Table 6: Memory Requirement for LILLIPUT with CLUTs

| Decoder        | Design   | Memory (Baseline) |          |                |  |
|----------------|----------|-------------------|----------|----------------|--|
| Configuration  | Design   | Х                 | Z        | Total          |  |
| [d = 4, m = 3] | Baseline | 5.75 MB           | 48 MB    | 53.75 MB       |  |
| [u - 4, m - 5] | W/ CLUT  | 245 KB            | 457 KB   | 702 KB (78.4x) |  |
| [d = 5, m = 2] | Baseline | 74 MB             | 74 MB    | 148 MB         |  |
| [u = 5, m = 2] | W/ CLUT  | 704.6 KB          | 704.6 KB | 1.38 MB (107x) |  |

## 8 RELATED WORK

Noisy quantum devices limit us from running most applications as hardware error rates are orders of magnitude higher than what can be tolerated at the application-level. In the near-term, quantum computers with few hundreds of qubits [63] promise computational advantages for certain domain-specific applications [12, 13, 28, 51] with support from software error-mitigation [20–22, 35, 36, 46, 47, 53–56, 59–61, 61, 65, 72, 73, 76, 79, 81, 82]. However, fault-tolerant quantum computers can solve a broader class of problems [48, 75] and consequently, real-system QEC studies are gaining momentum [6, 68, 70] with improving device qualities and availability of quantum hardware prototypes. In this section, we particularly discuss related work on decoders and compression and compare with LILLIPUT as appropriate.

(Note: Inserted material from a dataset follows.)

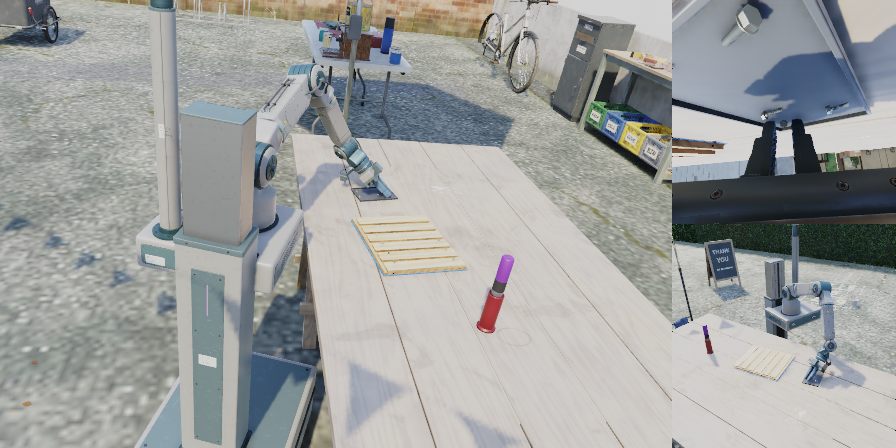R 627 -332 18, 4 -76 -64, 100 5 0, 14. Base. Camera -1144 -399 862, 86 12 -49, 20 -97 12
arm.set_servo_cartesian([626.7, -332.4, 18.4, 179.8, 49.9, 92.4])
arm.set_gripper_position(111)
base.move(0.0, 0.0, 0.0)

Decoders for QEC: Developing accurate and fast decoders for QEC have been an area of research for several years. Recently, various hardware decoders [19, 39, 84] have been proposed for real-time decoding. However, these decoders have lower accuracy or rely on emerging technologies. In contrast, LILLIPUT is accurate, requires a constant latency, is reconfigurable, and can be seamlessly integrated with existing quantum systems, making it an ideal candidate in near future. Tomita et al. first investigated software LUT decoders using a fixed set of rules to determine the error assignments [83]. However, this design is only limited to distance 3 surface codes and 3 cycles. In contrast, LILLIPUT is an end-to-end solution that uses MWPM, accounts for device error models, and can be implemented over a wide number of configurations and QEC cycles. Most recently, Ryan-Anderson et al. used software decoders to achieve real-time decoding for color codes on trapped-ion systems [70]. However, this design requires access to general-purpose CPUs with the associated overhead in time for transferring data. Unfortunately, superconducting qubits may not tolerate such large latencies because unlike trapped ions, superconducting qubits can retain information for only a few microseconds. LILLIPUT on the other hand is more versatile and can be adapted to both device technologies. In general, there is no widely accepted standard decoding algorithm for color codes similar to MWPM for surface codes [16, 43].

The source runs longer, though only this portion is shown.